The old fishermen who casted their lines off the rocks near PB Point spoke of an extremely rare green flash.  If one was lucky, the green flash could be observed just as the sun dips below the waterline.  The Jules Verne’s novel “Le Rayon-Vert” (The Green Ray), published in 1882, described it as:

“A green which no artist could ever obtain on his palette, a green of which neither the varied tints of vegetation nor the shades of the most limpid sea could ever produce the like!  If there is a green in Paradise, it cannot be but of this shade, which most surely is the true green of Hope.”

Aside from Verne’s mention, we had nothing to confirm the green flash was real.  This was in the ancient days before the World Wide Web could be called upon to validate the tall tales of fishermen.  After all the perfect sunsets we’d watched, the magical green flash remained elusive.

Several years later we’d moved to the 33rd parallel, in Long Beach, at the southern edge of the big bad Los Angeles Basin.  Here the shore faces south; not west.  Instead of setting over the water, the sun sets over the Palos Verdes Peninsula to the west.

The colors are still magnificent.  But without a view of the sun dipping beneath the water there’s little chance of witnessing a green flash.

Regardless, our wave riding days had come to an end.  But we did eventually get our confirmation.

On a December evening in the late-1990s, while making a brief return to the 32nd parallel, we caught a glimpse of the elusive green flash from the Mission Beach boardwalk.  It was just as Verne described.  Then it was gone.

That’s the first and last green flash we’ve ever seen.  It’s the only one we ever needed.

Zombie Apocalypse

The place you’re born and raised, and if you remain into adulthood, becomes a part of you.  And you become a part of it.  Like the salt crust left from evaporated sea water, the sights, the sounds, the smells all leave their marks.

Any thought of ever leaving is quickly suppressed like a bad dream.  ‘Where would you ever go?’  ‘What would you do?’

Yet overtime, like an itch, if you scratch it, the thought of moving grows and grows.  Slowly, the thought changes from ‘no, never’ to ‘maybe one day.’  The question also changes to, ‘How bad would things have to get to leave?’

All places have their tradeoffs.  For Southern California coastal areas, the tradeoff is near perfect weather and an endless array of entertainment for high costs, terrible traffic, air pollution, intermittent drought conditions, and, in many places, high crime.

California politics, of course, have always been wacky and zany.  It is the ‘land of fruits and nuts,’ after all.  Sky high taxes are something to grumble about.  But not something to take too seriously.  Calling it the ‘sunshine tax’ somehow makes it tolerable.
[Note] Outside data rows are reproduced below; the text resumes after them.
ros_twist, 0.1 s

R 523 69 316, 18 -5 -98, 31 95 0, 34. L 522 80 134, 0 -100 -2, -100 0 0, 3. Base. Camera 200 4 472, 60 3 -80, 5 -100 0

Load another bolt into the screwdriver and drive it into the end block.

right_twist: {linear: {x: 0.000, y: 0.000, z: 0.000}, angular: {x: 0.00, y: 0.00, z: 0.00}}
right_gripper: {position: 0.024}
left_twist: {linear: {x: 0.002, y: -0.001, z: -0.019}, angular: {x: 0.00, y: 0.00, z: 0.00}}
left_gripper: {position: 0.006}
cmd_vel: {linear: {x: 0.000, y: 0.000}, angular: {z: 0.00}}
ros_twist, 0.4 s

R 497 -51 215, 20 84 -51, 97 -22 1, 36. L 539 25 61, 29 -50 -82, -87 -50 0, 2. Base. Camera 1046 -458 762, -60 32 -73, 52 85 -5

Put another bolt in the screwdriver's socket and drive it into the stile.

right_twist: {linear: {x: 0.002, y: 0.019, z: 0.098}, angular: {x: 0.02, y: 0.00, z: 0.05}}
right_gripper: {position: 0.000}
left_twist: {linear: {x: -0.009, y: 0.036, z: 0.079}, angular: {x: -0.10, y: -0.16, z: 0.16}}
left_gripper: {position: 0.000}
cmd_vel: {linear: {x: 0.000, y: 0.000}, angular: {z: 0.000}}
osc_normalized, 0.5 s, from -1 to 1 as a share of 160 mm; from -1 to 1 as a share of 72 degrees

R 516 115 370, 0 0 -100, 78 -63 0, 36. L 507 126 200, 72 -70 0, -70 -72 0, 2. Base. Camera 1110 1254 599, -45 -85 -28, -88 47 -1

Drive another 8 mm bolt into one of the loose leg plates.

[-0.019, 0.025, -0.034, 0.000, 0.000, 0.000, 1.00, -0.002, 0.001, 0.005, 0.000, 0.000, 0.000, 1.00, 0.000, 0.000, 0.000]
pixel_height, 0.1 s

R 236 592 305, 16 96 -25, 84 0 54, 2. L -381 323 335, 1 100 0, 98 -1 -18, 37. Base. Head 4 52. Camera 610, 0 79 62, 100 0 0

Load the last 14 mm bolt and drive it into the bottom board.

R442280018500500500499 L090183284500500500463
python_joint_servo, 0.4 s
So, too, the homeless problem in the big urban centers has always been a mess.  Yet over the last decade it got progressively worse.  Mass encampments, and all the blight and human degradation that goes with it, became another facet of life.  One that’s in your face – and your family’s face – everywhere you go.

Several years ago, the zombie apocalypse descended upon our neighborhood.  Shopping cart pushers and drug addicted arm flappers became something we observed from our living room window.

Watching your neighborhood slowly degrade over many years can be dispiriting.  The choice becomes that of fight or flight.  With a little contemplation, the only real choice is flight.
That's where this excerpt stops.